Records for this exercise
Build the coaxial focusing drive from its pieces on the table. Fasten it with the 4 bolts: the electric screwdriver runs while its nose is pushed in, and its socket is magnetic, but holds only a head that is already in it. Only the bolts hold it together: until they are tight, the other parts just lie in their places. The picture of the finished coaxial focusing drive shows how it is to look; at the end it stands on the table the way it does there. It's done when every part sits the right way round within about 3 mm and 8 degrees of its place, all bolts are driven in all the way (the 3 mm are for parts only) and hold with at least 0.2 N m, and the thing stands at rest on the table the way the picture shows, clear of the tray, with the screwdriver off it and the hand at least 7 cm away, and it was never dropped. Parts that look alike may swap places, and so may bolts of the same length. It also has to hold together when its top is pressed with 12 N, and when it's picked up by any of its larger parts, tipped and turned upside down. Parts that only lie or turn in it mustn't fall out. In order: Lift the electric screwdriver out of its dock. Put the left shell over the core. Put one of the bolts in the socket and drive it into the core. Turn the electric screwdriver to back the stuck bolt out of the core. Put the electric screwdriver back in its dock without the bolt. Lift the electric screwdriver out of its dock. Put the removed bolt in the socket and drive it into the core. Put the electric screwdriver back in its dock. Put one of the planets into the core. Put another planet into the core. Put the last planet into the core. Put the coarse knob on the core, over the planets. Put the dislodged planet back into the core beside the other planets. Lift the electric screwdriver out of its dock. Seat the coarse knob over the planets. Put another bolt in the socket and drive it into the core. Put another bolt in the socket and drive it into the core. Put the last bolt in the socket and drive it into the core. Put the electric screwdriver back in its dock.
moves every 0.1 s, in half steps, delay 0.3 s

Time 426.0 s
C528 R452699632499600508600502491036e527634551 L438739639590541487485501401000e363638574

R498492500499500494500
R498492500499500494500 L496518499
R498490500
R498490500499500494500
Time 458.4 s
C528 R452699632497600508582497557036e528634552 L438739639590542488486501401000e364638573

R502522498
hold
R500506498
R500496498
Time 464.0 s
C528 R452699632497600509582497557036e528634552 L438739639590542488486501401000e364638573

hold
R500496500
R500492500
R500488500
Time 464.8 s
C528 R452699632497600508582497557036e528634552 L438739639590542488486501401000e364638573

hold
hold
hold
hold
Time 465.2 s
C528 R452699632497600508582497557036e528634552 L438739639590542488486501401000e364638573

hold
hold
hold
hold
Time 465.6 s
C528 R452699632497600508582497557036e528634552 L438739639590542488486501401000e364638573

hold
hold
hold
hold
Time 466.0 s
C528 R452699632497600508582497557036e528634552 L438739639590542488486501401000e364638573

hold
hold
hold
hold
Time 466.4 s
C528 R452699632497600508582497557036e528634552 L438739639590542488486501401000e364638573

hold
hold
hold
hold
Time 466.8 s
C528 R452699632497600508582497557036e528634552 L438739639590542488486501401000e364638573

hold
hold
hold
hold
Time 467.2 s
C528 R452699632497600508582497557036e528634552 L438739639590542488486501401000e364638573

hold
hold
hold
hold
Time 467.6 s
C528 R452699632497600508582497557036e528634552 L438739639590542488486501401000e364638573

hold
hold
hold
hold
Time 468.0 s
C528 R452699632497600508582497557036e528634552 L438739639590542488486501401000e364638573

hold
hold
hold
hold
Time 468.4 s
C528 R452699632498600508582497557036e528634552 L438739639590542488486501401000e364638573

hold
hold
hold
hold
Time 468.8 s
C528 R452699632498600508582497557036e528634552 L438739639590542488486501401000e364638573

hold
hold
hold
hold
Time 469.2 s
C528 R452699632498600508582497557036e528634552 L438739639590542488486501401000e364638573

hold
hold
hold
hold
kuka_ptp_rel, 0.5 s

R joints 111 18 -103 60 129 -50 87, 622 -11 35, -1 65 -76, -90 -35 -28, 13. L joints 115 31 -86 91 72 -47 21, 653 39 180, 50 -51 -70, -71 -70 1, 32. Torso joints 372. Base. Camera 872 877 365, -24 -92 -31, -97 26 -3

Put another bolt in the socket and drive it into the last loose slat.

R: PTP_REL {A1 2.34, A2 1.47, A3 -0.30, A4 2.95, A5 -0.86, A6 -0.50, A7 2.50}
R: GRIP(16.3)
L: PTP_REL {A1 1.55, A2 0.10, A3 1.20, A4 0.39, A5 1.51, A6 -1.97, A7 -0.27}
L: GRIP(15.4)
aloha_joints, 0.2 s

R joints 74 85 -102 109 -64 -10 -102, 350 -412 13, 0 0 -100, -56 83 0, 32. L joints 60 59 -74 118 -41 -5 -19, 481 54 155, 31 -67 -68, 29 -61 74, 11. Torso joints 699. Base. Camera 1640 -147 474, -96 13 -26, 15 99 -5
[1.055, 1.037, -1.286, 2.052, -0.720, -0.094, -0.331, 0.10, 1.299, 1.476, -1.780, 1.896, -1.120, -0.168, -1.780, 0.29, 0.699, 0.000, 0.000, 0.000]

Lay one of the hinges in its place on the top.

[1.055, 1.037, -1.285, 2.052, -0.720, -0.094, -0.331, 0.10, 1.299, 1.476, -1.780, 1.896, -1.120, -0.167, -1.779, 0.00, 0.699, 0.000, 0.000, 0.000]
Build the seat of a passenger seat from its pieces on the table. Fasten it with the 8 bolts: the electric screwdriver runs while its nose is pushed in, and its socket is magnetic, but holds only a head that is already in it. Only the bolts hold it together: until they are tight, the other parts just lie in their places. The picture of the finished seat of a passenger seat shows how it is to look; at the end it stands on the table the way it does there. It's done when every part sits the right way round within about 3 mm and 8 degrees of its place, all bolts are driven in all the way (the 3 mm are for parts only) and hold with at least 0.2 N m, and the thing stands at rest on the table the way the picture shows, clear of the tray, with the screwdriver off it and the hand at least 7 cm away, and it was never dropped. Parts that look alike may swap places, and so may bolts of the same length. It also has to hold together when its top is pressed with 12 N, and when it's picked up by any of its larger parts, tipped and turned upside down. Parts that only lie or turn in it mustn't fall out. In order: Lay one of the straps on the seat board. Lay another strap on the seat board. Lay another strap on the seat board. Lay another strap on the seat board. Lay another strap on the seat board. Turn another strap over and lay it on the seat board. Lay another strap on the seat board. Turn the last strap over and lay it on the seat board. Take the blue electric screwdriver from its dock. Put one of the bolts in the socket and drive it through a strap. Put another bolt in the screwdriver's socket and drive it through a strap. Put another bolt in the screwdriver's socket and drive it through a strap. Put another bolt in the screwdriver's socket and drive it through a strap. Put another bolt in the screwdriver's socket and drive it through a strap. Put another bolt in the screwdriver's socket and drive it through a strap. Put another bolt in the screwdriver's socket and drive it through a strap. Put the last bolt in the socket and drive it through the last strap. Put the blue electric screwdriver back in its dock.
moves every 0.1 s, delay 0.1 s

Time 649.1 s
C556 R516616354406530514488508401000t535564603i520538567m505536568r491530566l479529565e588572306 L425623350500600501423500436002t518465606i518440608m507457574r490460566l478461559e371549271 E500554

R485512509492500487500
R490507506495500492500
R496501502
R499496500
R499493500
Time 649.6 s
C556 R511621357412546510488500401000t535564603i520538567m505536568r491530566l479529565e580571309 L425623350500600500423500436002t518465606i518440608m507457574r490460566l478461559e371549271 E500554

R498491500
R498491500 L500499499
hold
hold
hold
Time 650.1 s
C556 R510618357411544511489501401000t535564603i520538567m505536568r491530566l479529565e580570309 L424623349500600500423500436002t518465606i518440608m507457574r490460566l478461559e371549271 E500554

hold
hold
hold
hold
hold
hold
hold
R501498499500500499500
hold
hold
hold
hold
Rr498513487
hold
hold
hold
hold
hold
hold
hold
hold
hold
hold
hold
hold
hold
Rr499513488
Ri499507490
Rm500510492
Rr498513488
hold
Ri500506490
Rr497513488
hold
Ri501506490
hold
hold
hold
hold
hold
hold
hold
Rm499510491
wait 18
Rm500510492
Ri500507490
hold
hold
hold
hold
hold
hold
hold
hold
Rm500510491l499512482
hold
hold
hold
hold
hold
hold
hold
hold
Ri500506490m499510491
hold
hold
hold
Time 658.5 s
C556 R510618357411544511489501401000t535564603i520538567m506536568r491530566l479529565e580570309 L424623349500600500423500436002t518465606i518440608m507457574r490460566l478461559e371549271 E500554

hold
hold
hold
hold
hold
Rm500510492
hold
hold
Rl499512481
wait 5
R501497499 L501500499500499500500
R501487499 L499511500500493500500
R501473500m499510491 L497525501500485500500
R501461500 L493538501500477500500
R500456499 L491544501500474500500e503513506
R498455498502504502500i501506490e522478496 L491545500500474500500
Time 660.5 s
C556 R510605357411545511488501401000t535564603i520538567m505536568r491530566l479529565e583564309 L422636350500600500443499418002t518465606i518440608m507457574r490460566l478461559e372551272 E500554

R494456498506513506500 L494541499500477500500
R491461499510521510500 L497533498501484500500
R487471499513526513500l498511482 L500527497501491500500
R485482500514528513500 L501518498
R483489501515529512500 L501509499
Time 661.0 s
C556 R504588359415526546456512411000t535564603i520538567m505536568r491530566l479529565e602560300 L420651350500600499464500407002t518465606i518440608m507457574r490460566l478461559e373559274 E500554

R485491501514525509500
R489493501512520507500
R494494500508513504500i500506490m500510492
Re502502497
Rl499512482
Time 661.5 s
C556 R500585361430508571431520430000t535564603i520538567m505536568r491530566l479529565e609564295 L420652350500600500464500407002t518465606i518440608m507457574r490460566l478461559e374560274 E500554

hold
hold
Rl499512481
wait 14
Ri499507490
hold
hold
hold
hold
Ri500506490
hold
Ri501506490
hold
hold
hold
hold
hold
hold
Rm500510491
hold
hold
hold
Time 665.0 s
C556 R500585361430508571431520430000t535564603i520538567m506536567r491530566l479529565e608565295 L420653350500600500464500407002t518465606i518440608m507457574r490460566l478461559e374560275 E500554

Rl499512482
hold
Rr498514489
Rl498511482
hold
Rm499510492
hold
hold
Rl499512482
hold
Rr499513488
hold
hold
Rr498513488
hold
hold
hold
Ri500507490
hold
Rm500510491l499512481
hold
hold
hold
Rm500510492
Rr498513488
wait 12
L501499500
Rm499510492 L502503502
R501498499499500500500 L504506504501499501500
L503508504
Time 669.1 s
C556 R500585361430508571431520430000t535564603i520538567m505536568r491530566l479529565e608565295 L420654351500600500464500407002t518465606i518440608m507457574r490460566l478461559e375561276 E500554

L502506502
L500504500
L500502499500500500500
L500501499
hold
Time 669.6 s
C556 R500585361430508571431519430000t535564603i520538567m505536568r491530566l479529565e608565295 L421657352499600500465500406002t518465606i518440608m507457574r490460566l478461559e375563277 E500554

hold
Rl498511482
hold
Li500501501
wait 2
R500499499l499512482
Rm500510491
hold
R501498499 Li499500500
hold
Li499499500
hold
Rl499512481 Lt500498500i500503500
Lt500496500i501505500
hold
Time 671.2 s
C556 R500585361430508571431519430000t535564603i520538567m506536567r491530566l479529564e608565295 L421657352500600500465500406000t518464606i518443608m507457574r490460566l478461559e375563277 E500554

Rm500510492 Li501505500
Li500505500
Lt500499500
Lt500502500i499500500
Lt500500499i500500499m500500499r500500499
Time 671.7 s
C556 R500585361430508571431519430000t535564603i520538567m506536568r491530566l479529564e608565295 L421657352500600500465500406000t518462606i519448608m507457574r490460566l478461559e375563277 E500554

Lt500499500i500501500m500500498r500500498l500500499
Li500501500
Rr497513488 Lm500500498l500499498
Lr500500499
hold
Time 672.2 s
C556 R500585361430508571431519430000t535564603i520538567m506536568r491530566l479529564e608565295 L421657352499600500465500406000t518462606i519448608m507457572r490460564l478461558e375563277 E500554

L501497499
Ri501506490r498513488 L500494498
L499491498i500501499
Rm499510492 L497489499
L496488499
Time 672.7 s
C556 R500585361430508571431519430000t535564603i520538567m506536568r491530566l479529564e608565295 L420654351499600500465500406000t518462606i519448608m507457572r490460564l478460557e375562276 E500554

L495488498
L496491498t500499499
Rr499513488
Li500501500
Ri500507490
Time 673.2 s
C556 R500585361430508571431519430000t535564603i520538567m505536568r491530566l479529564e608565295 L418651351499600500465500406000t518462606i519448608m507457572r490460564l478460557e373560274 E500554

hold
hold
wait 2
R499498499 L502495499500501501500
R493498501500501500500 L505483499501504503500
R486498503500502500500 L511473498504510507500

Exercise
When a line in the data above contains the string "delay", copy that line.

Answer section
moves every 0.1 s, in half steps, delay 0.3 s
moves every 0.1 s, delay 0.1 s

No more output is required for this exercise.